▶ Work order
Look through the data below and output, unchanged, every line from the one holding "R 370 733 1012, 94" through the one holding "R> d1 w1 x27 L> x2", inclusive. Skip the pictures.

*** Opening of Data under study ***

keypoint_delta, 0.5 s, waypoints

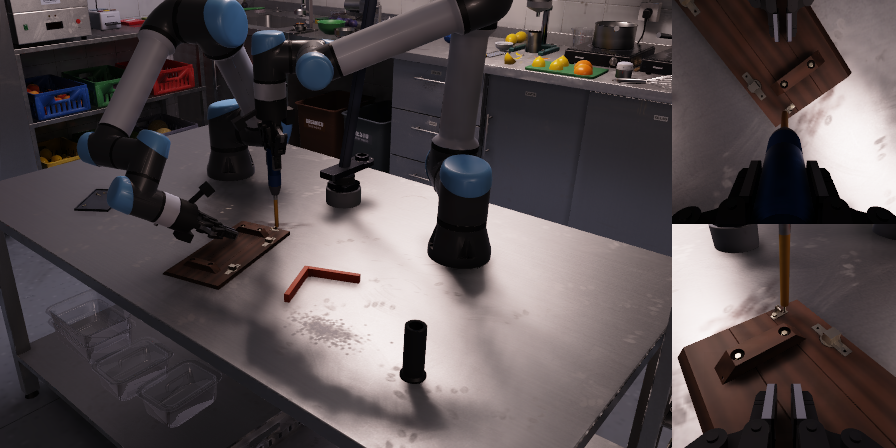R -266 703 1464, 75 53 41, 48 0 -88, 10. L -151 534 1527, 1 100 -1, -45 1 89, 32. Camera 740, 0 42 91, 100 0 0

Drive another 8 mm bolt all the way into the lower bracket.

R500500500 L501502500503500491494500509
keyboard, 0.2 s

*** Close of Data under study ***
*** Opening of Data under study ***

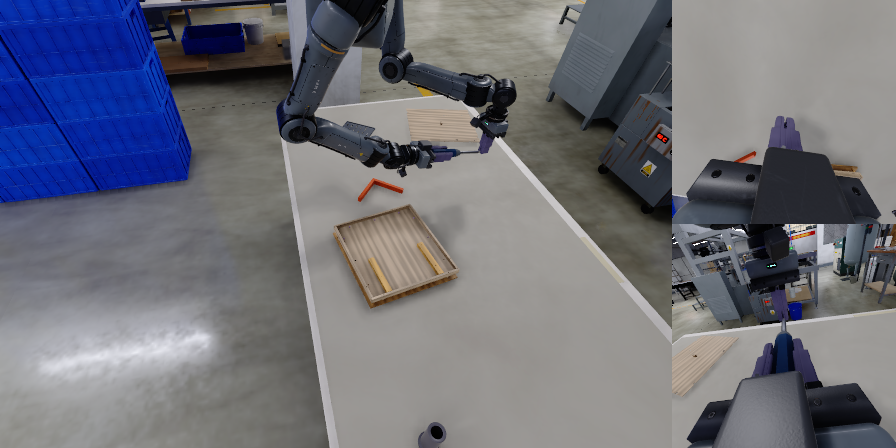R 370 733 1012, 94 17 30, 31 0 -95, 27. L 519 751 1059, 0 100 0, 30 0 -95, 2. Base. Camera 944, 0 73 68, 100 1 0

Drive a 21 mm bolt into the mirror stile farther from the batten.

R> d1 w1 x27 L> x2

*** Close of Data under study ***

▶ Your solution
R 370 733 1012, 94 17 30, 31 0 -95, 27. L 519 751 1059, 0 100 0, 30 0 -95, 2. Base. Camera 944, 0 73 68, 100 1 0

Drive a 21 mm bolt into the mirror stile farther from the batten.

R> d1 w1 x27 L> x2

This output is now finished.